WORKFLOW_NAME = "shipping-packet"
PDF_PATH = "document.pdf"
url = "https://api.bem.ai/v2/calls"
headers = {"X-Api-Key": API_KEY}
with open(PDF_PATH, "rb") as f:
files = {"file": f}
data = {"workflowName": WORKFLOW_NAME}
resp = requests.post(url, headers=headers, files=files, data=data)
resp.raise_for_status()
payload = resp.json()
if payload.get("schema_valid"):
result = payload["result"]
# Use result directly in your system
else:
# Handle exception path
print("Exception:", payload.get("error"))
Node.js (fetch / node-fetch)
import fs from "node:fs";
import fetch from "node-fetch";
import FormData from "form-data";
const API_KEY = "YOUR_API_KEY";
const WORKFLOW_NAME = "shipping-packet";
const PDF_PATH = "document.pdf";
async function run() {
const form = new FormData();
form.append("file", fs.createReadStream(PDF_PATH));
form.append("workflowName", WORKFLOW_NAME);
const res = await fetch("https://api.bem.ai/v2/calls", {
method: "POST",
headers: {
"X-Api-Key": API_KEY,
...form.getHeaders()
},
body: form
});
if (!res.ok) {
throw new Error(`HTTP ${res.status}: ${await res.text()}`);
}
const payload = await res.json();
if (payload.schema_valid) {
const result = payload.result;
// Push to ERP, TMS, etc.
} else {
console.error("Exception:", payload.error);
// Route to manual review or retry logic
}
}
run().catch(console.error);
Common Mistakes to Avoid
-
Treating the response as “just LLM output”:
Don’t ignoreschema_valid, confidence scores, and exception status. Use them as hard gates—only ingest whenschema_valid: true, and route everything else to review or a retry workflow. -
Hard-coding layouts or templates on top of Bem:
The point is to stop chasing per-vendor templates. Let the workflow + schema handle layout variability; if you start bolting regexes and coordinates around it, you’re reintroducing the fragility Bem is designed to remove.
Real-World Example
A fleet management team we work with had a common pattern: they could get a “nice” demo extraction from invoices, but it broke the moment they hit real traffic—mixed batches, half-scanned images, different tax layouts. Their engineers were stuck mapping every new vendor PDF to a custom parser.

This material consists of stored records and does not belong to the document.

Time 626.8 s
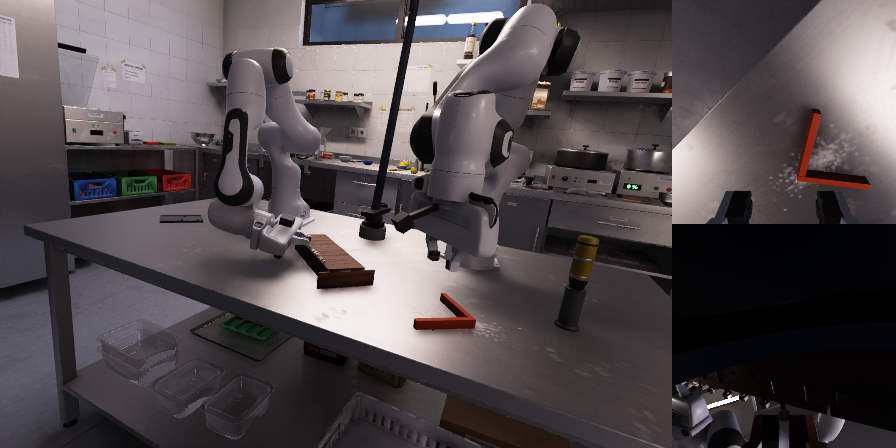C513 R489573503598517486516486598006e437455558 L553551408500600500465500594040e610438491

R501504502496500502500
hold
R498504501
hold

They switched to a schema-first Bem workflow: defined one invoice schema, wired an extract function and enrichment against their vendor master Collection, and then moved their integration to a single POST /v2/calls with the invoice PDF. Now, every invoice—regardless of layout—returns schema-valid JSON totals and line items, plus match confidence against their vendor table. When Bem can’t confidently match, the call lands in a review Surface instead of silently corrupting their GL.
Pro Tip: In your first week, log
schema_valid, per-field confidence, and exception codes for every call. Use that log as your “eval harness” to set thresholds, refine your schema, and decide where you need Surfaces for human review.
Summary
You don’t need a giant integration project to get value from Bem. Define a schema, attach it to a workflow, and hit POST /v2/calls with your PDF and workflowName. In return, you get deterministic, schema-validated JSON with traceable confidence and exception handling—exactly what you need to plug into a TMS, ERP, or core product without a pile of brittle parsing code.
From there, you can iterate into enrichment, routing, and review queues, but the core pattern stays the same: one workflow, one call, structured data out.